Electoral administration changes that update ward boundaries and councillor allocations are legitimate democratic housekeeping. Unlike restrictive economic regulations, this merely adjusts the machinery of local representation to reflect current geographic and demographic realities. Deleting it would create legal uncertainty around which ward boundaries and councillor numbers apply, potentially disenfranchising voters or creating malformed councils. No economic burden, trade restriction, or regulatory distortion is created by retaining these technical electoral boundary provisions.

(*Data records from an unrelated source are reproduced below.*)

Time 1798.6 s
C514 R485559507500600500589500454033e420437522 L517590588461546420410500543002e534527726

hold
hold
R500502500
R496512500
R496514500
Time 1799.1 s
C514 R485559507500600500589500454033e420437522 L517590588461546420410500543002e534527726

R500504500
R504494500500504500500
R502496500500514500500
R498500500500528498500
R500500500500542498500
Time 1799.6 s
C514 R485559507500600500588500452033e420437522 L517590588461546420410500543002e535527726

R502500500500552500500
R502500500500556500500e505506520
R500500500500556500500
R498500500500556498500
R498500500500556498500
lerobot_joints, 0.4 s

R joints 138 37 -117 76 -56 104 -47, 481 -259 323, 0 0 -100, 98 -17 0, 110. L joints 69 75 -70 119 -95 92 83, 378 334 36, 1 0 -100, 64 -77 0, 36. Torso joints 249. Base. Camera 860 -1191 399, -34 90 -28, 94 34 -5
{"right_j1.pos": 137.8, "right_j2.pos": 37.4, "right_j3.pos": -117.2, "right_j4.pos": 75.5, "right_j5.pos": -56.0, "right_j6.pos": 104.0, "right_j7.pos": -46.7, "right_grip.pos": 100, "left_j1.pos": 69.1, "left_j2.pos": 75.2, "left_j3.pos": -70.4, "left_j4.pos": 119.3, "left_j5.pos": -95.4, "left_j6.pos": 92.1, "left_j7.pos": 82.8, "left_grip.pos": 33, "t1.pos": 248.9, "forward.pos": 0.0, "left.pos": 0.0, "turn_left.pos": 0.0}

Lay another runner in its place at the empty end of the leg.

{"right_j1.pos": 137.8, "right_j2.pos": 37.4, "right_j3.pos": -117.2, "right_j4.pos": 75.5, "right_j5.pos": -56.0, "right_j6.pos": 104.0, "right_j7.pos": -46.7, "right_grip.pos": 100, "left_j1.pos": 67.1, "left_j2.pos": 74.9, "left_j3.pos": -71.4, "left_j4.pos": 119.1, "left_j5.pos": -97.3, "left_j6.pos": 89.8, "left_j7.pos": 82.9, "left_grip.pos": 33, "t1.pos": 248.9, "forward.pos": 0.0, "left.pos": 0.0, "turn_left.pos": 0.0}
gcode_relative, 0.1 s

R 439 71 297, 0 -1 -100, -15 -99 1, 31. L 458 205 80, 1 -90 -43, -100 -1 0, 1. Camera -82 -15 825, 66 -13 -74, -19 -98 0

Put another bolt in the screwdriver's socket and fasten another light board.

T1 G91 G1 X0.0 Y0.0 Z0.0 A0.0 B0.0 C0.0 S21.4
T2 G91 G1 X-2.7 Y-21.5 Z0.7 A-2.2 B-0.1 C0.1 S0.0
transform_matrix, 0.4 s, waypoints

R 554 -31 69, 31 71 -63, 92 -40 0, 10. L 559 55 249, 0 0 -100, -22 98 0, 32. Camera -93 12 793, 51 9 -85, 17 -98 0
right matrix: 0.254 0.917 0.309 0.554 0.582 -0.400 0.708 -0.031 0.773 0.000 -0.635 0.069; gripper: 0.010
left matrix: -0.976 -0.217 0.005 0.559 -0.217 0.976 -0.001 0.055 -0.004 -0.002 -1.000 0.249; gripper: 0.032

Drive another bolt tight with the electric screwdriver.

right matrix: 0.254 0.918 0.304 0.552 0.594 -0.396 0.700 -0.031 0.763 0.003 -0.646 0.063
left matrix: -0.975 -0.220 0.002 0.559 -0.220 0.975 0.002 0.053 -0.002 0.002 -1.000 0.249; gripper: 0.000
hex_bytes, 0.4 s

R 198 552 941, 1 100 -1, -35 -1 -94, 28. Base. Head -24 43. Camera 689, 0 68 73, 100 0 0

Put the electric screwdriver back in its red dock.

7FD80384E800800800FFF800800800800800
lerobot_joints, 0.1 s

keep The Borough of Waverley (Electoral Changes) (Amendment) Order 2006 uksi-2006-2620 · 2006
Summary

A minor local government electoral administrative order that adjusts the number of councillors for Haslemere East and Grayswood ward (3) and Hindhead ward (2) in the Borough of Waverley, and revokes a specific 2000 Order provision.

Reason

This is purely administrative housekeeping for local electoral arrangements, not regulatory burden. It adjusts ward representation numbers by a total of 5 councillors across two wards, with no impact on trade, economic activity, business competition, or market freedom. Deleting it would create legal uncertainty about which electoral arrangements are in effect and leave the 2000 revocation incomplete.